Instinctually, we know it’s important to bear witness to each other’s pain and injustices — to simply sit in the darkness with each other when the lights won’t come on. Last week, Willie B. Smith III successfully fought for the right to have his pastor present in the execution chambers at the time of injection. In the majority Supreme Court opinion, Justice Elena Kagan wrote: “Smith understands his minister’s presence as ‘integral to [his] faith’ and ‘essential to [his] spiritual search for redemption.’”

Nearly a year into this pandemic, we still can’t be together, but we can read together and give from afar:

1. Supreme Court Rules Pastor Must Be Allowed in Execution Chamber
“The law guarantees Smith the right to practice his faith free from unnecessary interference, including at the moment the State puts him to death,” said Justice Elena Kagan. By Mitchell Atencio via sojo.net.

2. How to Help Texans Recover From the Winter Disaster
These grassroots organizations allow neighbors to support each other based on their individual needs. By Doyin Oyeniyi via Texas Monthly.

3. This Year Is Dark, But We Still Need Lent
How to step into this season even as grief surrounds us. By Adam Russell Taylor via sojo.net.

4. The Vaccine Rollout in My State Is Ableist
“Yes, I want schools to reopen. But not at the expense of disabled people.” By Stephanie Tait via sojo.net.

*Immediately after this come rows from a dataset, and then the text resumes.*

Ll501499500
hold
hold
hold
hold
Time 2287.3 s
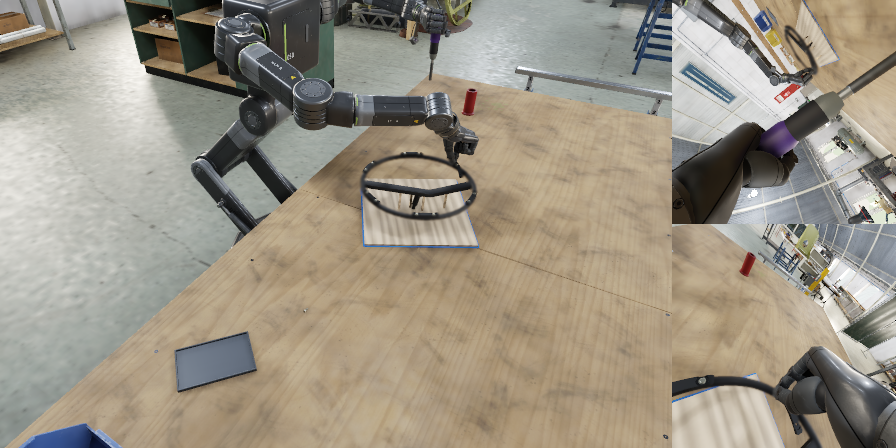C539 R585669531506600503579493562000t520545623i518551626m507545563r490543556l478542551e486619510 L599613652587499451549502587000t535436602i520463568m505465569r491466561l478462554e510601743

5. People Over 75 Are First in Line to Be Vaccinated Against COVID-19. The Average Black Person Here Doesn’t Live That Long.
Prioritizing COVID-19 vaccinations for people 75 and up can leave out Black Americans, who tend to die younger than their white counterparts. In majority-Black Shelby County, this gap raises questions of how to make the vaccine rollout equitable. By Wendi C. Thomas and Hannah Grabenstein via ProPublica.

6. A Love Letter to the Black Church
Henry Louis Gates Jr.'s new PBS documentary covers 400 years of the Black church in America. By Gina Ciliberto via sojo.net.

7. ‘Nothing That We Do That Is Worthwhile Is Done Alone’
Author, organizer, and educator Mariame Kaba shows that collective action can be powerful only with community, and provides the next generation of changemakers with critical lessons on abolition and organizing in her new book. By Ariel Parrella-Aureli via the Chicago Reader.

8. In Texas, Too Poor to Escape the Cold
For low-income Texans of color, the power outages added extra pain to an already-hellish year. By Juan Pablo Garnham and Alexa Ura via the Texas Tribune.

9. Should We Accept Our New Sweatpants Reality?
What a polarizing garment says about America. By Julia Longoria, Gabrielle Berbey, and Alvin Melathe via The Atlantic.

10. Portland Police Officers ‘Guarding’ Fred Meyer Dumpsters as Residents Seek Discarded Food
Roughly a dozen Portland police officers faced off with a small group at a Northeast Portland Fred Meyer on Tuesday after people tried to take food that had been thrown away. By Jayati Ramakrishnan and Beth Nakamura via The Oregonian.